You may recall three years ago there was a major announcement that Amazon, Berkshire Hathaway, and JP Morgan Chase were creating a joint venture that would solve the healthcare cost and delivery crisis in our country through an employee benefits program for their collective 1.1 million employees. This was to be the “big disruptor” in the U.S. Health system, which caused a big sell-off of all major insurance companies’ stock. Back then most of the financial pundits thought they could be successful in eliminating most of the administrative cost associated with the current system. Subsequently they named the venture Haven and hired Dr. Atul Gawande a leading physician, healthcare expert, author, and professor to head up the effort. Dr. Gawande left the company last May without much explanation nor public comment from the three business giants behind the venture. This week they announced that they were shuttering the effort and closing down Haven.

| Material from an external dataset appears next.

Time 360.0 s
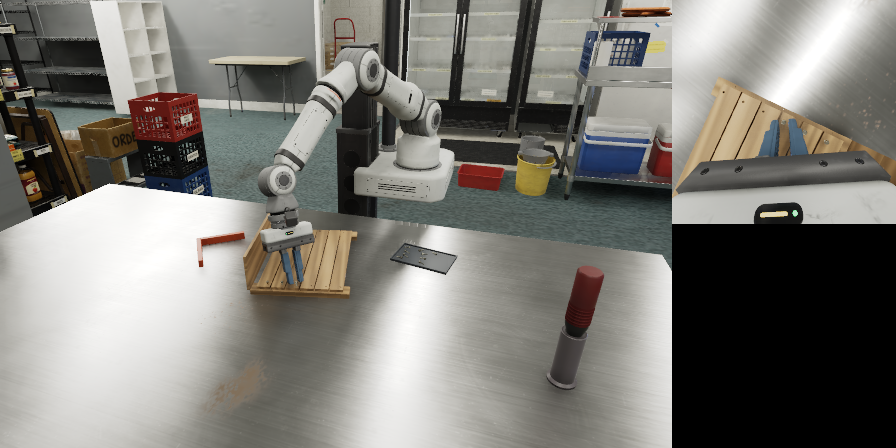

What happened? This was supposed to bring innovation and break our age-old healthcare system that has grown into colossal monopoly that rewards CEO’s and middlemen, and controls lawmakers through ungodly amounts of spending on lobbyists while bankrupting a large portion of their customers (patients). I think we can speculate on several different reasons, but I’ll provide two that seem to be most evident. The first is the potential for conflict of interest. All three of these companies have interest in various parts of the health care system where they make money from financing, providing tech platforms, or outright owning companies within the health care universe. In his daily podcast today Dr. Eric Bricker, a leading health care expert provided his opinion that Haven didn’t fail. It quit (You can find the video on YouTube). And that’s not a bad thing due to their financial conflicts of interest. Berkshire Hathaway holds roughly 1/3 ownership interest in Davita, the dialysis company that provides services to about half of the country’s patients dealing with kidney failure. He claims that their charges average $12,000 per patient per week -which is paid by you the employer. Medicare pays Davita about $750 for the same treatment for Medicare members. How would the other stockholders of Davita feel if a major stockholder created strategies to reduce the cost of Dialysis? The stockholders of both companies must be pleased about the closing of Haven as Berkshire Hathaway daily stock price is up 2% and Davita is up 3.2% as of this writing. My contention is that at least part of the failure for the three giant companies to succeed could be connected to their interest in profiting from the medical-industrial complex that is our current health system.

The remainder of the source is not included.